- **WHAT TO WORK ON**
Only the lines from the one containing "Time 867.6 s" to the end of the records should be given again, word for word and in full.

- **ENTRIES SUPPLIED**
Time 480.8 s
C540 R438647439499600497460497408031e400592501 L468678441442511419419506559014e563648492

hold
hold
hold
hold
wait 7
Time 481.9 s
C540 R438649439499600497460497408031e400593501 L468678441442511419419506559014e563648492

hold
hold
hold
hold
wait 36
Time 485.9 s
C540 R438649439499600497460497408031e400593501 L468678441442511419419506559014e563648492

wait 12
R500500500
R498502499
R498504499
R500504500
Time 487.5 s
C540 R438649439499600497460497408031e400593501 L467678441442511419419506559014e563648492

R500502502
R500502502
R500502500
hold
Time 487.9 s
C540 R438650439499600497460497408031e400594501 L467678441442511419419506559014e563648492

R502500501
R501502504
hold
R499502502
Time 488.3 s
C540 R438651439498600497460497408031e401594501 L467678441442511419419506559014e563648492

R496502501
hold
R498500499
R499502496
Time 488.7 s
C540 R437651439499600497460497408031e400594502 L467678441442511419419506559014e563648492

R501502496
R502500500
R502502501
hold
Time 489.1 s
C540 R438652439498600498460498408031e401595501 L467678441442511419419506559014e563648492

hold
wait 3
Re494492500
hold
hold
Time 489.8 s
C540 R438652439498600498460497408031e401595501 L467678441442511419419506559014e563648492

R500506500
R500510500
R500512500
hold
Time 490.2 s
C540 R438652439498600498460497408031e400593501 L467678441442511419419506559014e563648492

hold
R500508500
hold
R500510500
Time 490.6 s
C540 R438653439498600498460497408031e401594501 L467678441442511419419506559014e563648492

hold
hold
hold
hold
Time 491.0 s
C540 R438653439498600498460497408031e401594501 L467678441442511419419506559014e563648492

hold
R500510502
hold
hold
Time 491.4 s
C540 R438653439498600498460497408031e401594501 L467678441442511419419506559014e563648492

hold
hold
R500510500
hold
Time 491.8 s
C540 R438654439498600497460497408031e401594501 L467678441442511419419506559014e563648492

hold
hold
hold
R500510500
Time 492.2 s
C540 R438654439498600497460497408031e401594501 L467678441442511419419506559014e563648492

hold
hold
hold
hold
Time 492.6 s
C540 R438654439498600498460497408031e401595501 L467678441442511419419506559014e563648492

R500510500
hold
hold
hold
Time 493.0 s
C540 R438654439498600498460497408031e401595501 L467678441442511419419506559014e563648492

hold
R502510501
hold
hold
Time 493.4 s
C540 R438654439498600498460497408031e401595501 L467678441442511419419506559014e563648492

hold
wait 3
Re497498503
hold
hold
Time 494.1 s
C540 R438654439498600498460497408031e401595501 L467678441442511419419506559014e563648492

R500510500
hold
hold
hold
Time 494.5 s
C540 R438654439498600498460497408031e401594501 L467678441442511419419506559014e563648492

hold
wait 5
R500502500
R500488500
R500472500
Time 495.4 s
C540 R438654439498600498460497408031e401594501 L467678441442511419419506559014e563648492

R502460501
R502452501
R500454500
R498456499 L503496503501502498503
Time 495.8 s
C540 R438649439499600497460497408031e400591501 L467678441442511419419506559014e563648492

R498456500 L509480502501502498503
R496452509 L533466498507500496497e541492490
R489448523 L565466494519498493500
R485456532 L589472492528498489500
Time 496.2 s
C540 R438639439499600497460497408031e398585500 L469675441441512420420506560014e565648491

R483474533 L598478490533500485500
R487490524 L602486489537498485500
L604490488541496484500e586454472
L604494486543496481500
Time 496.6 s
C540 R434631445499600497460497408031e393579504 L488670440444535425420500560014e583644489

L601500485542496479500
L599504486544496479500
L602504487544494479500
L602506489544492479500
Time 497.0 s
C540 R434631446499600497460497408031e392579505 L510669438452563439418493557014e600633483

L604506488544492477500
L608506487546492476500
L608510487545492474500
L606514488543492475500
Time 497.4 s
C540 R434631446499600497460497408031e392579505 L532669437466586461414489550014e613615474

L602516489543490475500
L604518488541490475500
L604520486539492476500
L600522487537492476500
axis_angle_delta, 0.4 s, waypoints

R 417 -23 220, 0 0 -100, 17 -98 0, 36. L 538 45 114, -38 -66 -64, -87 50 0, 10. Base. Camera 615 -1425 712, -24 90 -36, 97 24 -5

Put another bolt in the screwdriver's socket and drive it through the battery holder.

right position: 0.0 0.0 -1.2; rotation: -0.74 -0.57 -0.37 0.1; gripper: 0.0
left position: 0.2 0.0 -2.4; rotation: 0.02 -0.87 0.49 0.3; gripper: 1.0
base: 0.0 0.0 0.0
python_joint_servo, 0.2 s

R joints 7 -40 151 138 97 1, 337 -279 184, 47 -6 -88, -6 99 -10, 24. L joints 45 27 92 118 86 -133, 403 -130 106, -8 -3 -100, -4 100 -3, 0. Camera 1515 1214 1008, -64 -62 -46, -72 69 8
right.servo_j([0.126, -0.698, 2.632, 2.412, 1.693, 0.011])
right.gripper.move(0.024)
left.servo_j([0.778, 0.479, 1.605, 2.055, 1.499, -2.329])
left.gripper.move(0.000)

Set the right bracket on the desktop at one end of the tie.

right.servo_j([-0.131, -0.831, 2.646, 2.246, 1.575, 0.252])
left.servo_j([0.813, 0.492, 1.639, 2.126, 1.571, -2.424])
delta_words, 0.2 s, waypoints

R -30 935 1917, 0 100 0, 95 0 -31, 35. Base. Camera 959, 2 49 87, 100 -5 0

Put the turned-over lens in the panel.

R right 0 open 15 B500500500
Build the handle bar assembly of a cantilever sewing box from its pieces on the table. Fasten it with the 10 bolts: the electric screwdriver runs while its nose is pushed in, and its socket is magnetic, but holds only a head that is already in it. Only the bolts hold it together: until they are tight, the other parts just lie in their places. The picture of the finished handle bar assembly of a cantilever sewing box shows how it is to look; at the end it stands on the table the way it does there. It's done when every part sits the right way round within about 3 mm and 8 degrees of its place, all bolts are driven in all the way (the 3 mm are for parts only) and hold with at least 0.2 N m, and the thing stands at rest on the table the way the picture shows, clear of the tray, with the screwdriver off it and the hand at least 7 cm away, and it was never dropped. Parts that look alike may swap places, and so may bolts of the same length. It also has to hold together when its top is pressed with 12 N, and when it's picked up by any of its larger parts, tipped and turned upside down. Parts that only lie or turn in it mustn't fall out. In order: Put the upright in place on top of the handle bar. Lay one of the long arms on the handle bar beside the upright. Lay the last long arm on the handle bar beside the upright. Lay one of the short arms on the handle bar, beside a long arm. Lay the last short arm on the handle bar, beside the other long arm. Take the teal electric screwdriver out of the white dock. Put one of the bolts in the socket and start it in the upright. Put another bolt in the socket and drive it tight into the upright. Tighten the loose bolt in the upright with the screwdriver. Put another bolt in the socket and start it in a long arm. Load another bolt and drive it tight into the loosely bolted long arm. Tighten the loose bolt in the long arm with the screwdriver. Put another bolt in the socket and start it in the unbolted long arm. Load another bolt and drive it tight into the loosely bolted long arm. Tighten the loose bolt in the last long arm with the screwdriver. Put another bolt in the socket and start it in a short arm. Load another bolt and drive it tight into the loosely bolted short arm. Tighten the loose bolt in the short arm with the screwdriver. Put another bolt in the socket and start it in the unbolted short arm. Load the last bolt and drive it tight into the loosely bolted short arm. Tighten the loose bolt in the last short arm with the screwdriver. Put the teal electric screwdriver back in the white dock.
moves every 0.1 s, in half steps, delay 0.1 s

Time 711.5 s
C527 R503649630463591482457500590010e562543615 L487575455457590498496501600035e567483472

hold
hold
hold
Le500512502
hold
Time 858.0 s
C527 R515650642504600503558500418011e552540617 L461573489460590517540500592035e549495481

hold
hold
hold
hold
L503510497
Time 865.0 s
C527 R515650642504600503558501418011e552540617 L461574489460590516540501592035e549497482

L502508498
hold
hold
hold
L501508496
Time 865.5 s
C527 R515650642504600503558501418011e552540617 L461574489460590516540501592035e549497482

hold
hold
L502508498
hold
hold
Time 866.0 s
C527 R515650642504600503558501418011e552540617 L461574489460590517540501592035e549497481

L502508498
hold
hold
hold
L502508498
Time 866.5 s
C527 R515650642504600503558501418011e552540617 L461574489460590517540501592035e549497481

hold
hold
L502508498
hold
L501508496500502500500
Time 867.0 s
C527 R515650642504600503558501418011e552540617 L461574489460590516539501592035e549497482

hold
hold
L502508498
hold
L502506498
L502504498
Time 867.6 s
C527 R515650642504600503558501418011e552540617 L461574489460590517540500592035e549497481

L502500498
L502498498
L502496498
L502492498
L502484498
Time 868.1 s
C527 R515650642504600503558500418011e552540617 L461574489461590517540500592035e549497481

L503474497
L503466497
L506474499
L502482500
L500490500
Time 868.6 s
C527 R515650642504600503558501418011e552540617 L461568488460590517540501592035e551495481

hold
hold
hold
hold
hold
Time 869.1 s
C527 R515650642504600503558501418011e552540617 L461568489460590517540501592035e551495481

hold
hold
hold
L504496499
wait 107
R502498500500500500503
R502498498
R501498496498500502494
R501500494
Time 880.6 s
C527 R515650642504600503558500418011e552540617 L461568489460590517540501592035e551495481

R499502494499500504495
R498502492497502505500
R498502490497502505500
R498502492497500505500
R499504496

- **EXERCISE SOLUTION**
Time 867.6 s
C527 R515650642504600503558501418011e552540617 L461574489460590517540500592035e549497481

L502500498
L502498498
L502496498
L502492498
L502484498
Time 868.1 s
C527 R515650642504600503558500418011e552540617 L461574489461590517540500592035e549497481

L503474497
L503466497
L506474499
L502482500
L500490500
Time 868.6 s
C527 R515650642504600503558501418011e552540617 L461568488460590517540501592035e551495481

hold
hold
hold
hold
hold
Time 869.1 s
C527 R515650642504600503558501418011e552540617 L461568489460590517540501592035e551495481

hold
hold
hold
L504496499
wait 107
R502498500500500500503
R502498498
R501498496498500502494
R501500494
Time 880.6 s
C527 R515650642504600503558500418011e552540617 L461568489460590517540501592035e551495481

R499502494499500504495
R498502492497502505500
R498502490497502505500
R498502492497500505500
R499504496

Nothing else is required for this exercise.